HELICAL MAGNETIC SELF-ORGANIZATION OF PLASMAS IN TOROIDAL PINCHES WITH TRANSPORT BARRIER FORMATION

Nonlinear MHD modeling of toroidal pinch configurations (reversed-field pinch and tokamak) for hot plasma confinement describes several features of the helical self-organization, observed in both reversed-field pinches and tokamaks. It can also give a hint on why transport barriers are formed, by far one of the more interesting observations in experiments. The research work will be summarized in two points. The first one regards the recent successful technique to "channel" reversed-field pinches into a chosen macroscopic helical shape through the use of small edge magnetic perturbations. Helical self-organization is predicted in nonlinear MHD modeling, successfully tested in RFX-mod experiment in Padova and awaits further exploration in the updated device RFX-mod2. The upgraded machine, soon starting operation, is characterized by a shell-plasma proximity reduction, likely improving feedback coils action, thus favoring the study of the beneficial properties of helical states built upon helixes not resonating with the safety factor profile.
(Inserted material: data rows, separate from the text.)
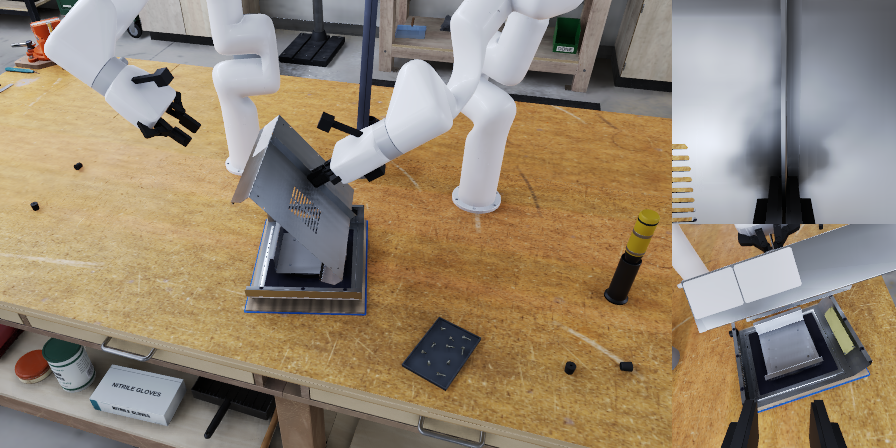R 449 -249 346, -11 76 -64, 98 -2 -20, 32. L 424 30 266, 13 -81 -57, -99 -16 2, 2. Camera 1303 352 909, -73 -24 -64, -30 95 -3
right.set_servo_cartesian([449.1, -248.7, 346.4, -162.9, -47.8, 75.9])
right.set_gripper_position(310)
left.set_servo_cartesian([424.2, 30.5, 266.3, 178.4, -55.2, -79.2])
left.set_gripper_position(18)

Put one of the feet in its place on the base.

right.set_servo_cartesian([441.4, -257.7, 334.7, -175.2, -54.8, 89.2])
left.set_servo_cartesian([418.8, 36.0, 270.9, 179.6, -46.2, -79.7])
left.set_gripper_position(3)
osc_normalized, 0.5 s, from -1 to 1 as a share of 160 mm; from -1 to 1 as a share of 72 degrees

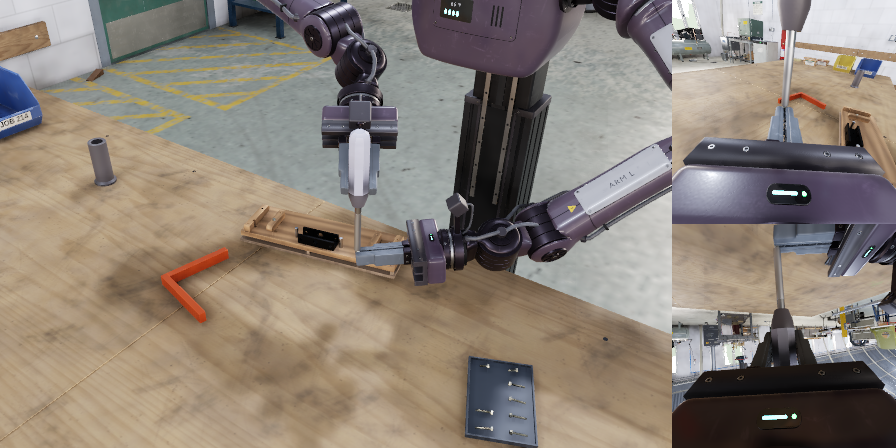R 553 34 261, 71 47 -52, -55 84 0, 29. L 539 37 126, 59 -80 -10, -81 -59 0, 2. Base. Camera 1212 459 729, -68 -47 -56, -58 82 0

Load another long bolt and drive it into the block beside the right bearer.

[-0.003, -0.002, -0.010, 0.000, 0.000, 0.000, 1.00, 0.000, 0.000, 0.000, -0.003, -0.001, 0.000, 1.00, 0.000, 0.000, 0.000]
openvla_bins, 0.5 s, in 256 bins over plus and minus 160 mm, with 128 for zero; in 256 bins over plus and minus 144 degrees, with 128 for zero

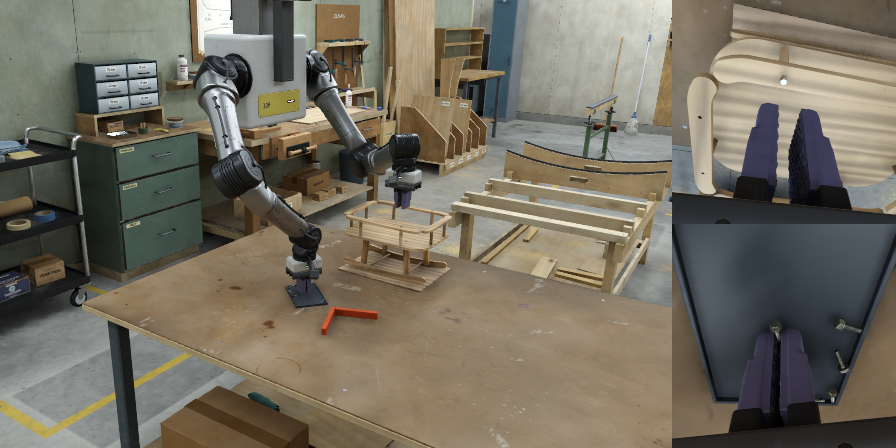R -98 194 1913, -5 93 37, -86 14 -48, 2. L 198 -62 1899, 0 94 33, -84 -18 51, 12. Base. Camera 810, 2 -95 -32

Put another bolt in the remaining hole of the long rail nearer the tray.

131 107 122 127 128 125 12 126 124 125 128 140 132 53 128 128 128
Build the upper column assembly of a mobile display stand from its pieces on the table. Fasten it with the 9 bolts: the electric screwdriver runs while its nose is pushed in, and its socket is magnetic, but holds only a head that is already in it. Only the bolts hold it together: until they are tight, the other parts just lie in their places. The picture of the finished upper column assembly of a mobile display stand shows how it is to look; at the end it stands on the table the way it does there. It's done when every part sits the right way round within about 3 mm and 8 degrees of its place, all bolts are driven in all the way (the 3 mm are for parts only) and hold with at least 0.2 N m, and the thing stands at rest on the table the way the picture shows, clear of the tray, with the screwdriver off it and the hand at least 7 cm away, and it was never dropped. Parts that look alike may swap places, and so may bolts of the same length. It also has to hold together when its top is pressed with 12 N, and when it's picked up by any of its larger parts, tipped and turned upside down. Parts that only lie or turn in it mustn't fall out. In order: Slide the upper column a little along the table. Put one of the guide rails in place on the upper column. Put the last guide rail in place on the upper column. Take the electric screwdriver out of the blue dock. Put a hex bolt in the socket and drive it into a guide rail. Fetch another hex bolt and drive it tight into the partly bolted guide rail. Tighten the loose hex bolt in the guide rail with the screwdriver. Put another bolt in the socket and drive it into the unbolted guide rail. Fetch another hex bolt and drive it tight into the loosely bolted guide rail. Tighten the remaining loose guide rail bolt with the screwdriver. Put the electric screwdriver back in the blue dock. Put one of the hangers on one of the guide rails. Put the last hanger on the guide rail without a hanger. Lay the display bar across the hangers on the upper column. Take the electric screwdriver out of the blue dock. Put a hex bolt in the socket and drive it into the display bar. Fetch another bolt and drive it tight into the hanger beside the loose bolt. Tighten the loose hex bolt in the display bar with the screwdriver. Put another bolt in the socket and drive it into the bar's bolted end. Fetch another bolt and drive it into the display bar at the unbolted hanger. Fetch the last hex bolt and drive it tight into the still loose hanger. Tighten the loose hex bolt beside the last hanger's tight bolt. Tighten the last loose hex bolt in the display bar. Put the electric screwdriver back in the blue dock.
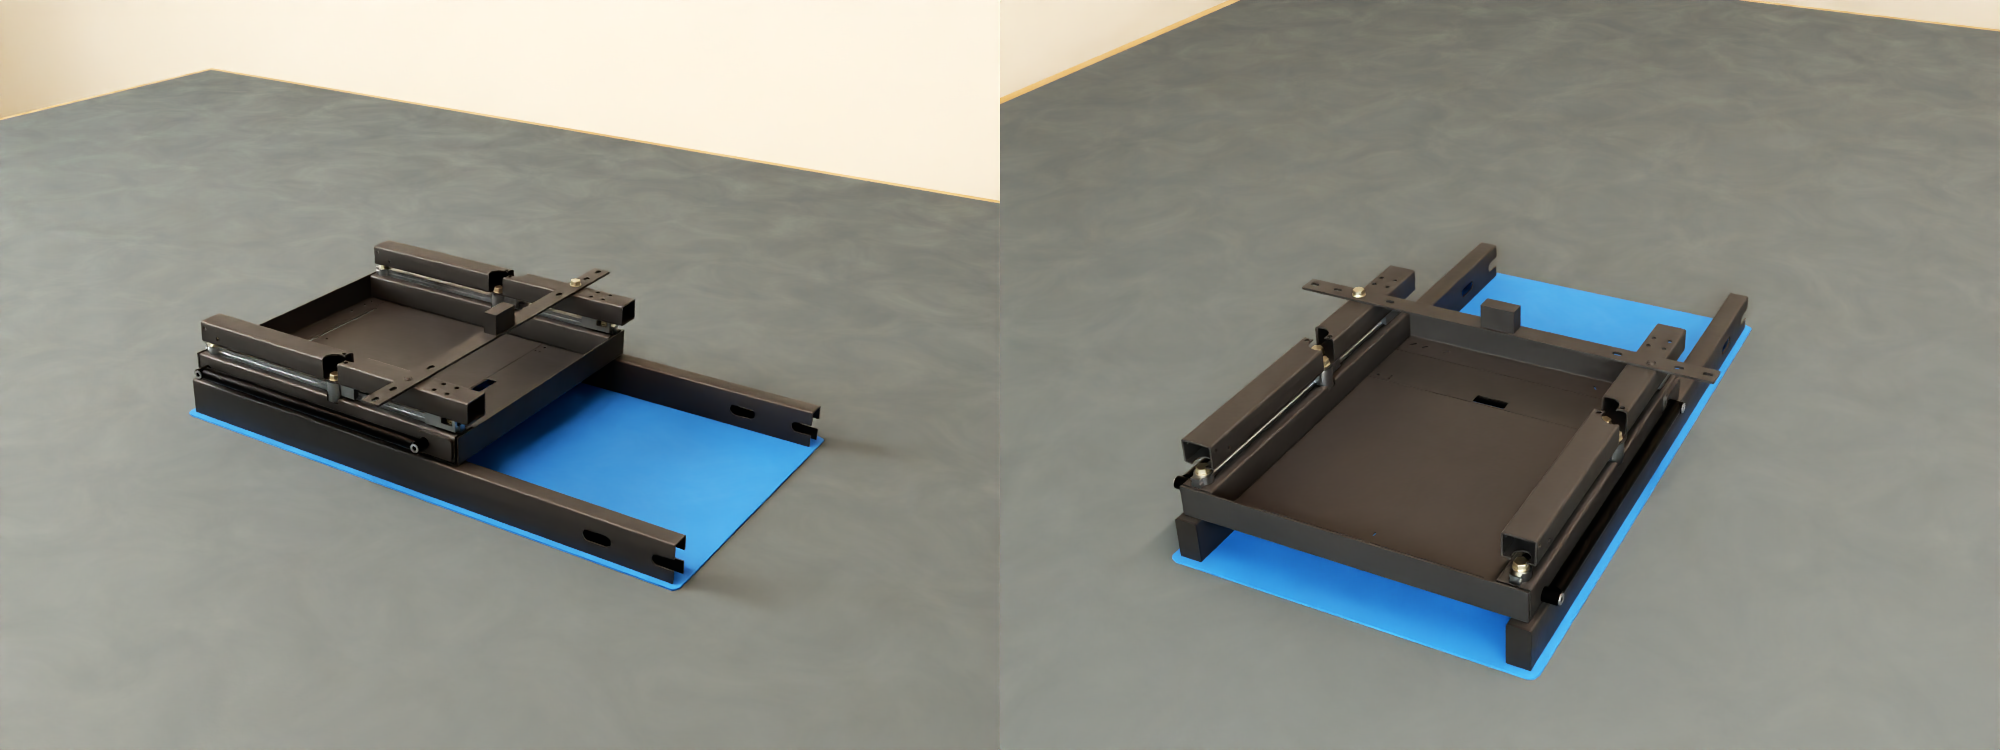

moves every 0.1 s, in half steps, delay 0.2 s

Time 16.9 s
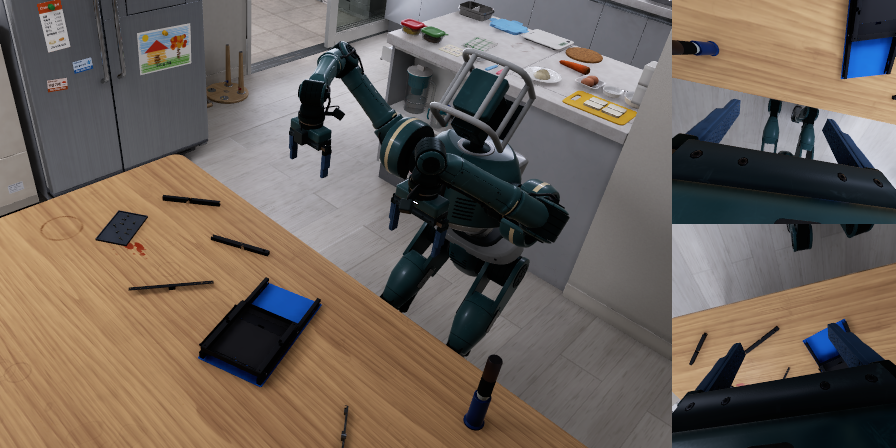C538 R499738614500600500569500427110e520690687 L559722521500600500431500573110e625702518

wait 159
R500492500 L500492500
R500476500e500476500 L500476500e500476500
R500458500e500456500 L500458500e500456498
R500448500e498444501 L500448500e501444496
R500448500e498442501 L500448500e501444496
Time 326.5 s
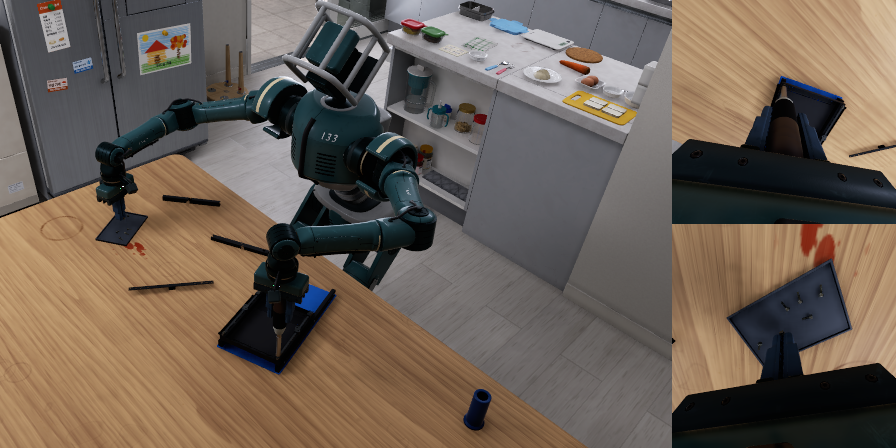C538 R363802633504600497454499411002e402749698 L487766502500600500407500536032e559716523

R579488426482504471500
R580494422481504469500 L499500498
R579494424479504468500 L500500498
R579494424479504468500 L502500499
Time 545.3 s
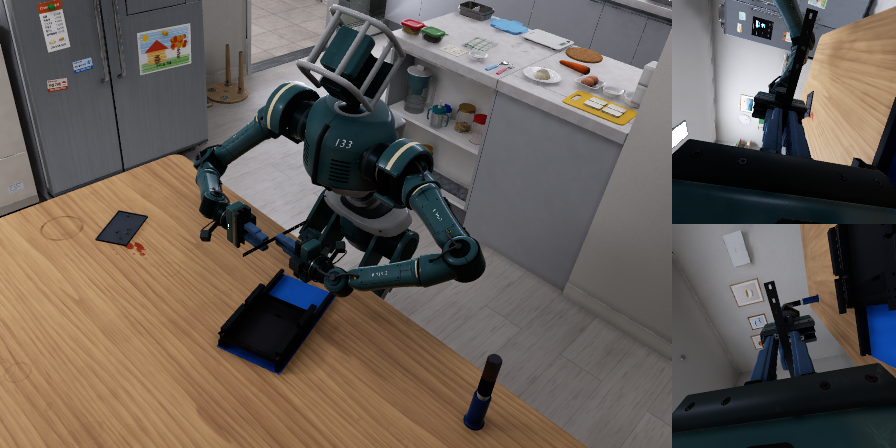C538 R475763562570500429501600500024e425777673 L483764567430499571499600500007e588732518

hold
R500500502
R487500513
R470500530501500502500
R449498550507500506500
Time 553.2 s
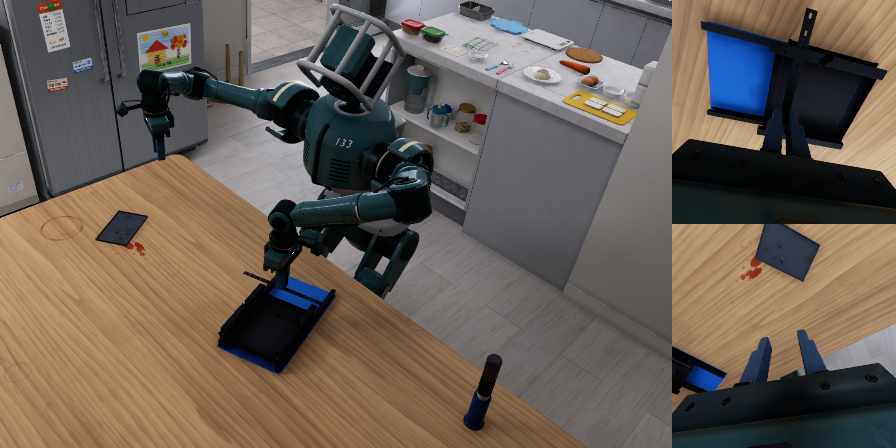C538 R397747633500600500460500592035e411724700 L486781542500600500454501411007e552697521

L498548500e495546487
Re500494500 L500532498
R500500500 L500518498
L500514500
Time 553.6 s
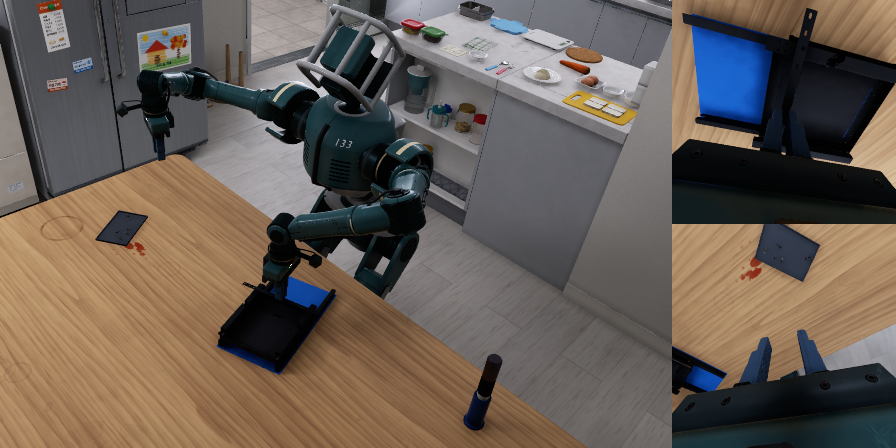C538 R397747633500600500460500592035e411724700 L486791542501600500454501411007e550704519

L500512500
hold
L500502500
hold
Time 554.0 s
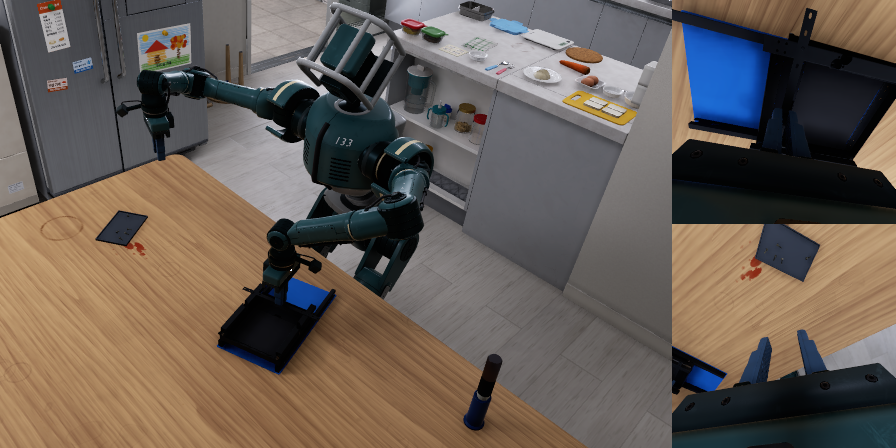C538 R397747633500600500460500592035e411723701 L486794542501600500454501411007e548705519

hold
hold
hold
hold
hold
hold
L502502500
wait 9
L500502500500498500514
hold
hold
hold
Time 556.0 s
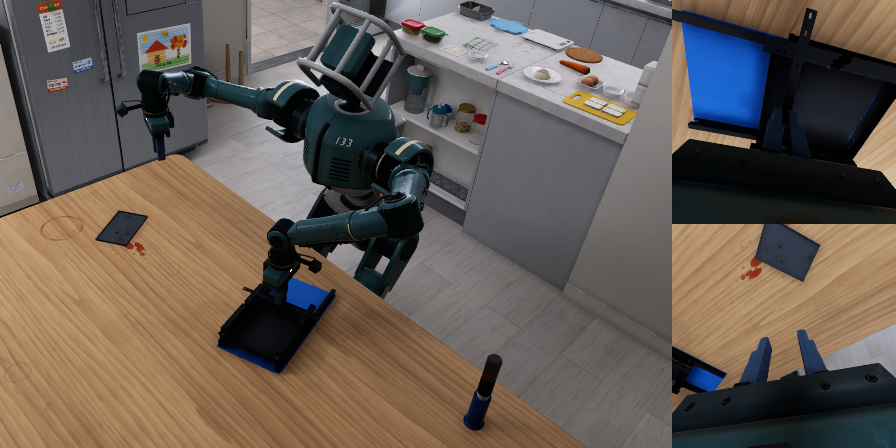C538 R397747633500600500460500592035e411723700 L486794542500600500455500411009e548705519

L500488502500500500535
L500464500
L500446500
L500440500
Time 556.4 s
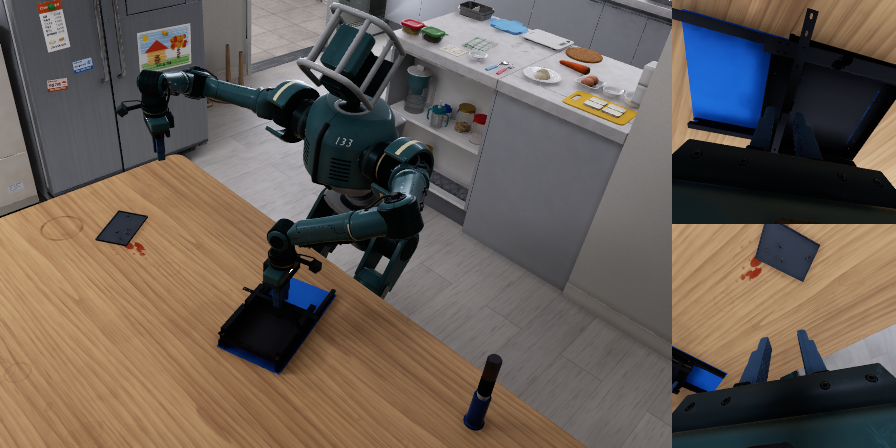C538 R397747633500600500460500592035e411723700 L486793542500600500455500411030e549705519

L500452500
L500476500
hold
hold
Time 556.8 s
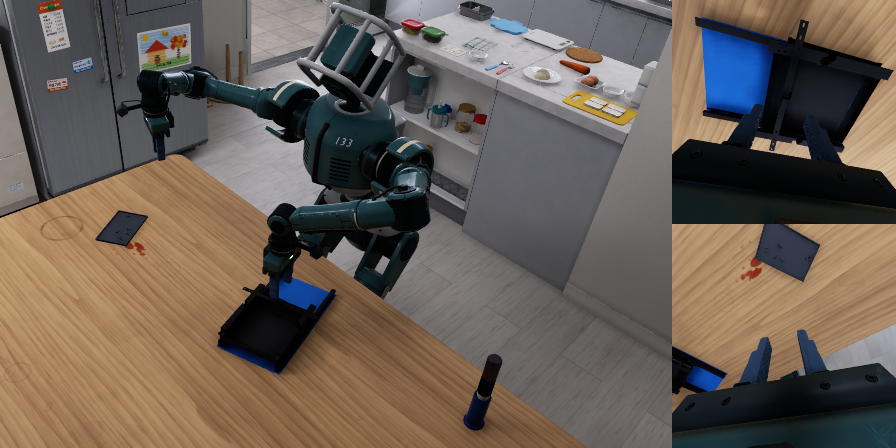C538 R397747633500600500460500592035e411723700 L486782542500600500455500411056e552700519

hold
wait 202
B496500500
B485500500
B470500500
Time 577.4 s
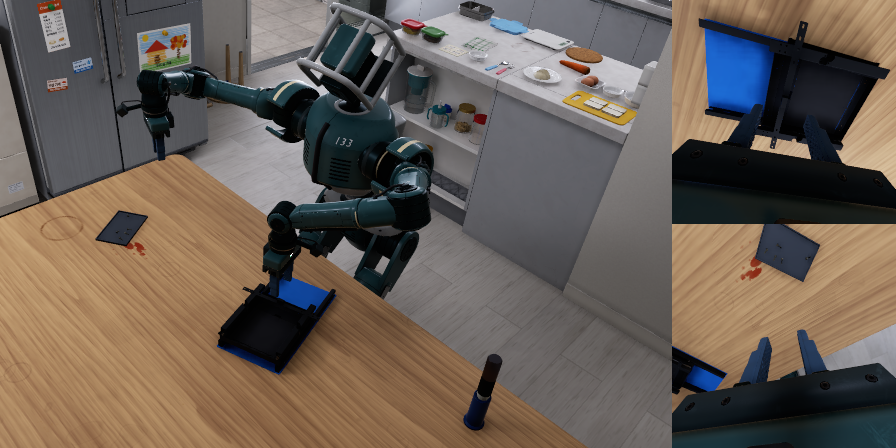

The second point regards the MHD description of the process of formation of transport barriers by macroscopic magnetic chaos healing, which allows the emergence of hidden Lagrangian structures acting as barriers to the transport. The radial position of such structures is observed to correspond to higher gradients of magnetic field lines connection length to the edge and to higher temperature gradients, computed by numerically solving the anisotropic heat flow equation. Comparison with thermal measurements in RFX-mod will also be offered.